Alexa pernah bicara dengan Pamela untuk menyerah. Dia ingin pergi dari Boston. Ke mana saja, asal tidak di Boston, apalagi di Plymouth. Namun, Pamela dan nenek-kakeknya di Jerman memohon padanya untuk bertahan sebentar lagi dan mereka pun tidak tahu sampai kapan. Hal ini yang membuat Alexa muak.

Gadis itu sempat terpikir untuk mengadu nasib di New York, ikut bersama Ava setelah wisuda. Dia berencana mencari kerja dan berkuliah kembali di kota besar itu. Namun, pertimbangannya tidak semudah itu. Benar-benar membuat gadis itu gamang.
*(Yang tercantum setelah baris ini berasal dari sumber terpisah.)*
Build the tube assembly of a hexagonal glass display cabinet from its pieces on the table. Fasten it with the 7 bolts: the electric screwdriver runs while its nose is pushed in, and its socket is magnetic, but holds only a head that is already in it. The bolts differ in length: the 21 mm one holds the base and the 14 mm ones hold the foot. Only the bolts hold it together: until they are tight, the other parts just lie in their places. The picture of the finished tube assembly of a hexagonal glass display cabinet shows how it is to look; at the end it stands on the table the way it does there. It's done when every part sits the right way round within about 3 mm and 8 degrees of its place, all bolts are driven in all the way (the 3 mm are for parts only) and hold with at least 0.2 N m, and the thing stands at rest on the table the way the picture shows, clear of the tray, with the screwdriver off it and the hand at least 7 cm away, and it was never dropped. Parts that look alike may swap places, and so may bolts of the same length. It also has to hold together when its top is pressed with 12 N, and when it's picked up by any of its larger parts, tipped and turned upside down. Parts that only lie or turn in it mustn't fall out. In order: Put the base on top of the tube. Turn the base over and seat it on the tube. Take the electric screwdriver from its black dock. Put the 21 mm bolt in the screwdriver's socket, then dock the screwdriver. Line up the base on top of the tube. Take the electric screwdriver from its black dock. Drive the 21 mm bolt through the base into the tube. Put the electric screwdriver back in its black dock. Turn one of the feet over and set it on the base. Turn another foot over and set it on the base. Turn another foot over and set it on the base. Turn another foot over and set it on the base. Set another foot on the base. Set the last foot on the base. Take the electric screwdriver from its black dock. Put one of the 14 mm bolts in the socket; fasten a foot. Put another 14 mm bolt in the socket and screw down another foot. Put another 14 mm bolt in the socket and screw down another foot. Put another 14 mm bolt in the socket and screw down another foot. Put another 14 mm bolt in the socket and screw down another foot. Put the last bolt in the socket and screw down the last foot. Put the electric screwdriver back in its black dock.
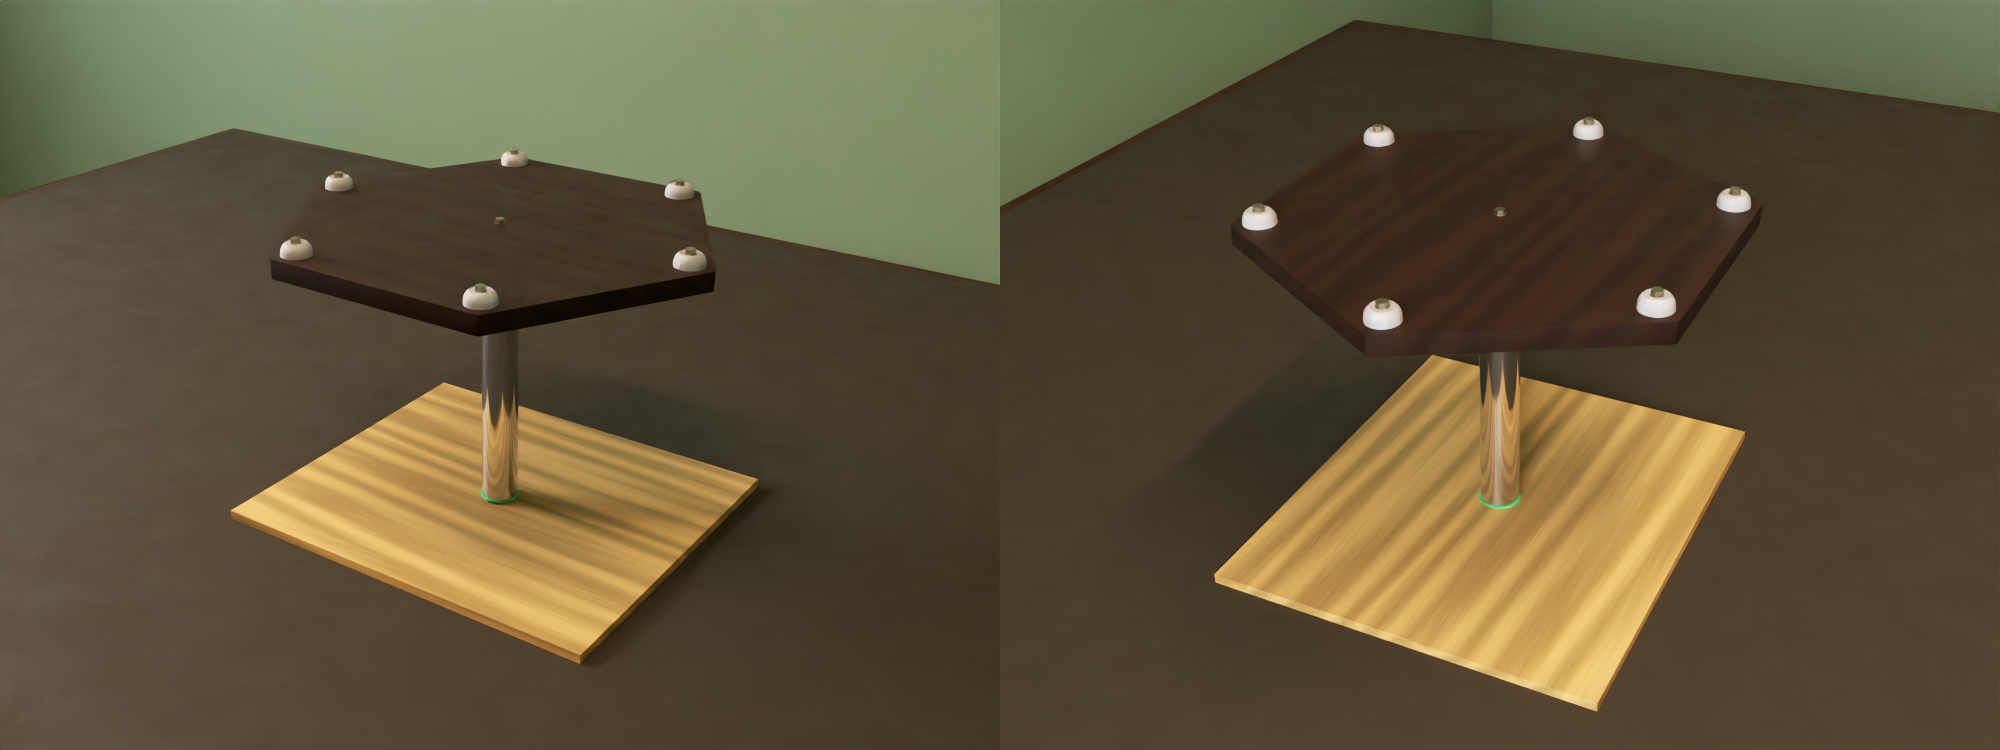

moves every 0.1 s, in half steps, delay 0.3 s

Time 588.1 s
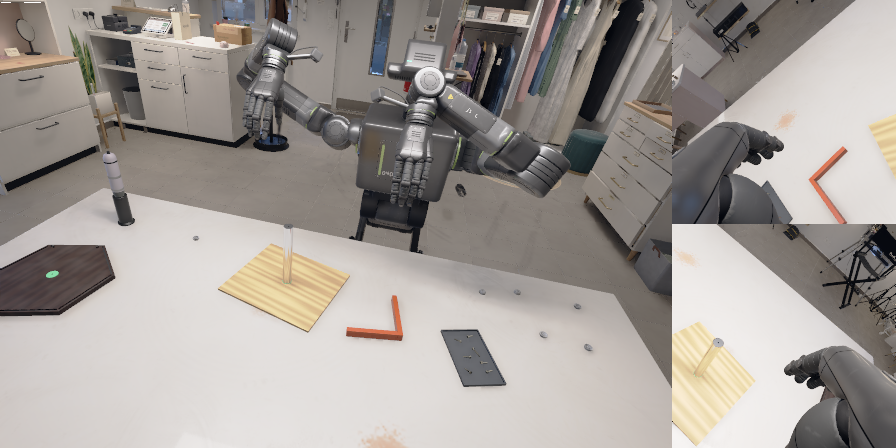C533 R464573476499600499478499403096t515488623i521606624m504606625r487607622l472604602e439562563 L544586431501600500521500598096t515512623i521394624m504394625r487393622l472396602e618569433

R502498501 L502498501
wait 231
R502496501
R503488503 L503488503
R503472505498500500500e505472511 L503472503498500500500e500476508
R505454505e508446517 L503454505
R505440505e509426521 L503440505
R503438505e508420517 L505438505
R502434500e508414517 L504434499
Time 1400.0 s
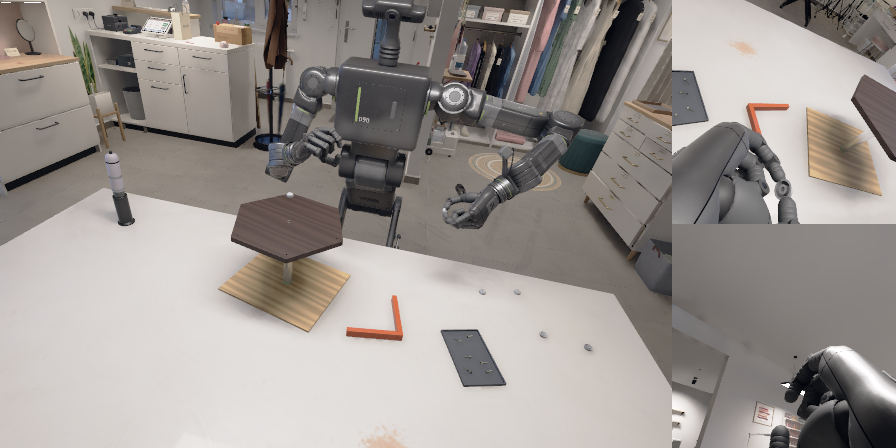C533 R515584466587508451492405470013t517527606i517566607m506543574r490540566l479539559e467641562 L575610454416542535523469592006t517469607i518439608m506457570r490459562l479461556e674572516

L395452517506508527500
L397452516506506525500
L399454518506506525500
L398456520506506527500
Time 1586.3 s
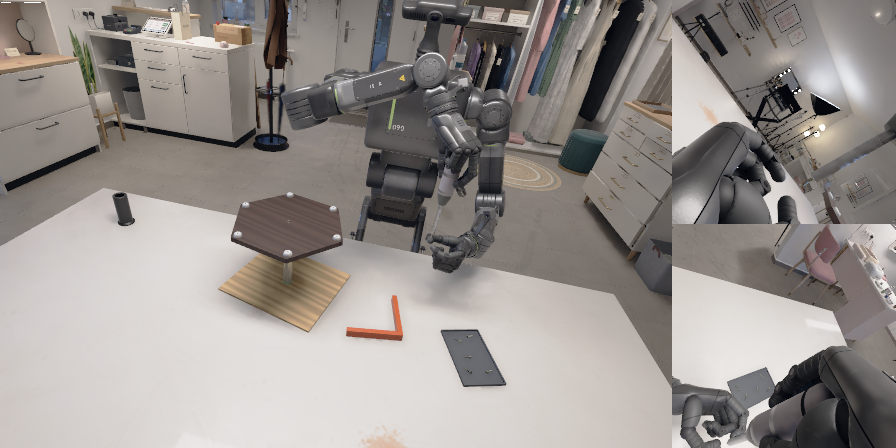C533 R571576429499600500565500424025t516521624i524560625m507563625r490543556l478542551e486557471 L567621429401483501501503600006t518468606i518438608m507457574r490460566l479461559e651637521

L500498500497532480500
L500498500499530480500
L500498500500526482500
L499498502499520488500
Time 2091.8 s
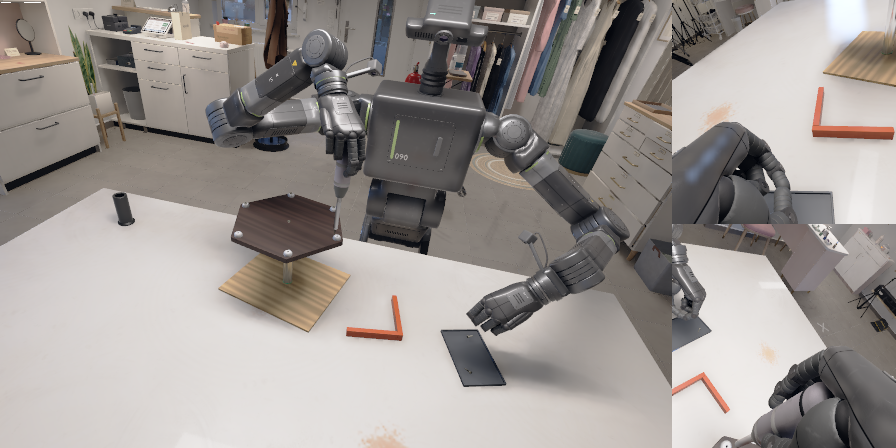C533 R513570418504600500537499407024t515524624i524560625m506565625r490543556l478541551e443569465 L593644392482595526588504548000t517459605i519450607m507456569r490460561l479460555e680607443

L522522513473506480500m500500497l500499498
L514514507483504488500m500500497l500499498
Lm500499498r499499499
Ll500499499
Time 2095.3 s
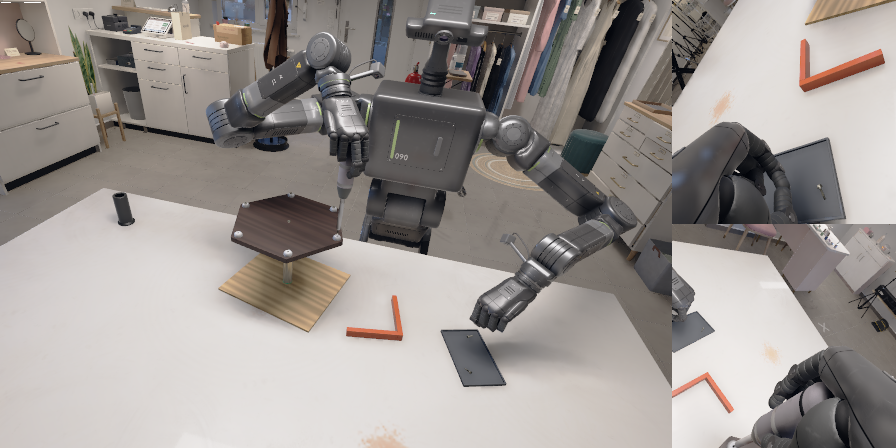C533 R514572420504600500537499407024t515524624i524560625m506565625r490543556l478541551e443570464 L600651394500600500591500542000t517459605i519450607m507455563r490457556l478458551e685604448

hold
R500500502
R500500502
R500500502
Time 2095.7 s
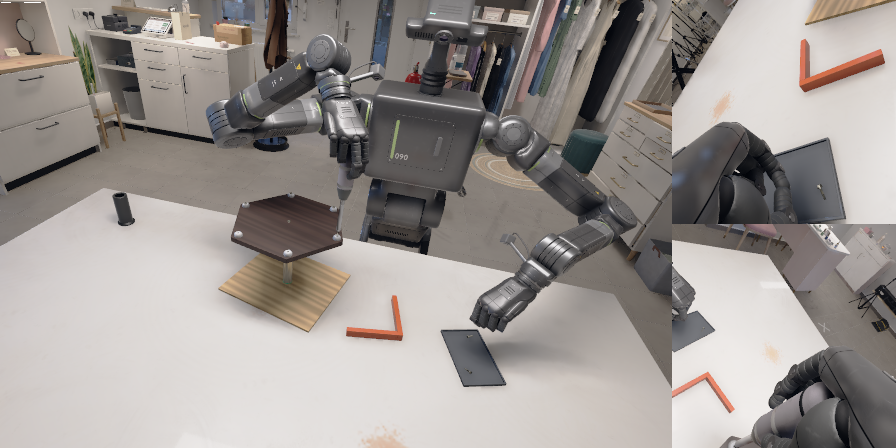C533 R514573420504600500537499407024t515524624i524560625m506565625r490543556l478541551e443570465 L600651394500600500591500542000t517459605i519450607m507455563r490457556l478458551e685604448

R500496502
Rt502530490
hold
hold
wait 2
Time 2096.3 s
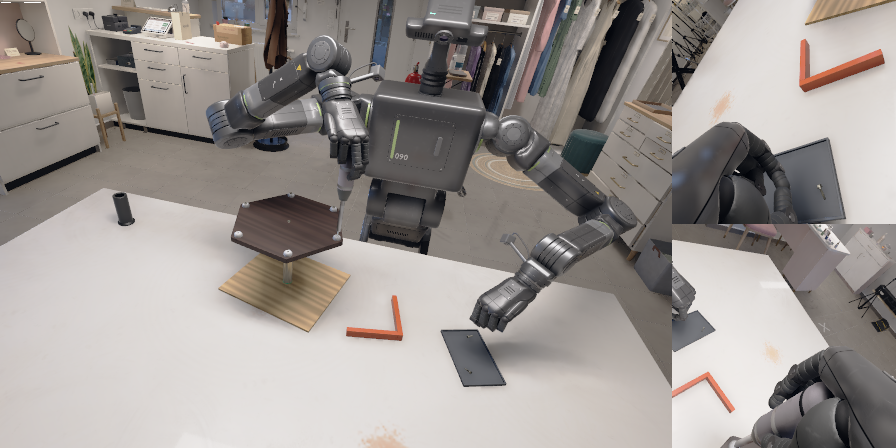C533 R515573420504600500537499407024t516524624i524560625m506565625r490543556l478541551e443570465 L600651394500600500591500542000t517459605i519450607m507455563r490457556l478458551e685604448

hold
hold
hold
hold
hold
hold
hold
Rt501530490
Komuter berikutnya akan segera tiba. Alexa beranjak dari duduk dan berdiri di peron. Ketika komuter itu membuka pintu, kedua matanya menangkap seseorang yang dikenalnya keluar dari pintu lain. Dia hendak untuk mengejar orang itu dan memastikan, tapi gadis itu bingung. Jika mengejarnya, dia akan ketinggalan komuter lagi dan harus menunggu komuter berikutnya. Semakin lama berada di Plymouth, semakin berat kepalanya untuk mengendalikan kenangan-kenangan yang mencuat.

Pada menit terakhir, gadis itu mengambil langkah seribu membaur masuk ke dalam komuter dan membiarkan orang itu pergi begitu saja. Dari dalam komuter yang bergerak, Alexa memandang punggung orang itu meski dalam hitungan detik saja sudah tidak terlihat. Dia mencoba meyakinkan diri sendiri bahwa apa yang dilihatnya benar. Dia melihat orang itu, seseorang yang menghilang tiba-tiba dari kehidupannya.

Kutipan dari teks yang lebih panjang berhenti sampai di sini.